Fue entonces cuando él tiró los zapatos a cabo. Los talones se retiraron y las plantas fueron empedradas a cabo. Fueron inútiles, como un paciente se retiró de la cirugía antes de que el médico terminó la operación.

"La paciencia, cariño-dijo suavemente. "No tiene sentido trabajar en ti mismo por algo que no tiene ningún control."

Traté de discutir con su lógica. Le dije que el zapatero tenía un trabajo que hacer y que no estuvo a la altura de su obligación. Mi padre volvió a sonreír.

"Cariño, pensar en ello. Es sólo un par de zapatos. Tengo otros. Elija sus batallas sabiamente y siempre ofrecer con respeto. Mañana te traerá los zapatos de nuevo al zapatero y le pedimos disculpas. Explique que usted entiende que él está ocupado y Estoy seguro de que obtendrá resultados positivos. "

Así es como mi padre lleva a cabo su vida, con paciencia y respeto, no importa lo que se entrega a él. Es una de las muchas razones que lo amo tanto.

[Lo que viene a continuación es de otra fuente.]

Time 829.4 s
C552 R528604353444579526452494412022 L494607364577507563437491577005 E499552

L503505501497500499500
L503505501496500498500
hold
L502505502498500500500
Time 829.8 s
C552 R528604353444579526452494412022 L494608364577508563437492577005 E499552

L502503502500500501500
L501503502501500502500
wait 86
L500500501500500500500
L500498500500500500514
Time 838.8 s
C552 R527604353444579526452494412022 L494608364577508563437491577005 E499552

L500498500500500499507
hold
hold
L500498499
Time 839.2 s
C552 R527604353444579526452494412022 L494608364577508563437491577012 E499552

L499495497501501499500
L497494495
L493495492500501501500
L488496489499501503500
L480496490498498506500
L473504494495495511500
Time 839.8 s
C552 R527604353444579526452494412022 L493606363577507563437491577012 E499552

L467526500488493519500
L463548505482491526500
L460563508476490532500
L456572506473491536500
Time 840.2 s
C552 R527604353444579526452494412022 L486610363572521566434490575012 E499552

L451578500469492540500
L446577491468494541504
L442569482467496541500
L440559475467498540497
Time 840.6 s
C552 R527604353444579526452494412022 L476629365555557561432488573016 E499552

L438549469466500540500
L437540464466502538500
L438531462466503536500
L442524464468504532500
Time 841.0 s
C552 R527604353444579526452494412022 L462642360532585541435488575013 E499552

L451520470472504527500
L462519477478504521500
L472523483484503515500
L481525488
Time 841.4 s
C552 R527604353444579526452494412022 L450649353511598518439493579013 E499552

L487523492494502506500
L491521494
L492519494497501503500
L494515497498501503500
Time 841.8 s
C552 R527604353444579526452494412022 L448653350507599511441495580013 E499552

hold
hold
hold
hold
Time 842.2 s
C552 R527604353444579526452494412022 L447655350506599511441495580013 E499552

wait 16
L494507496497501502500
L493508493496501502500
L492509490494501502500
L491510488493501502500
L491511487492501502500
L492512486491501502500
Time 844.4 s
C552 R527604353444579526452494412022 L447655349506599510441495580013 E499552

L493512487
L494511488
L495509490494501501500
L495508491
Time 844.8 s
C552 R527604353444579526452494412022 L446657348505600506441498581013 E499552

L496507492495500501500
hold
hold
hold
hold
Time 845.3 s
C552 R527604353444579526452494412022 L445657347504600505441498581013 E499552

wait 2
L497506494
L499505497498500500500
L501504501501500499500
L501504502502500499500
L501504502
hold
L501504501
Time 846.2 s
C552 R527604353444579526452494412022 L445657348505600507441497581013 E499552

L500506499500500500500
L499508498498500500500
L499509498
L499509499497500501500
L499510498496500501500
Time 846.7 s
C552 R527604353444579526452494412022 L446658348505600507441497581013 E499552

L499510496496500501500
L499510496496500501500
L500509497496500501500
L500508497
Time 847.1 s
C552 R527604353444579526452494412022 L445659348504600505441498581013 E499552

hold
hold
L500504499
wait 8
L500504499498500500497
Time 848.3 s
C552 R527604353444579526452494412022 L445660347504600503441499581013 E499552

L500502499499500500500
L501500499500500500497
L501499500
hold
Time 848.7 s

La respuesta de mi padre no fue menosprecio o falta de respeto. Me recordó que no siempre podemos tener lo que desea cuando lo desee. Él me mostró que nuestras respuestas a una situación difícil mostrar nuestro verdadero carácter. La aceptación, el perdón y la comprensión son elementos clave para una visión saludable de la vida.

Incluso hoy en día, cada vez que estoy en una situación difícil, me recuerdan a no ser un talón, y siempre muestran única.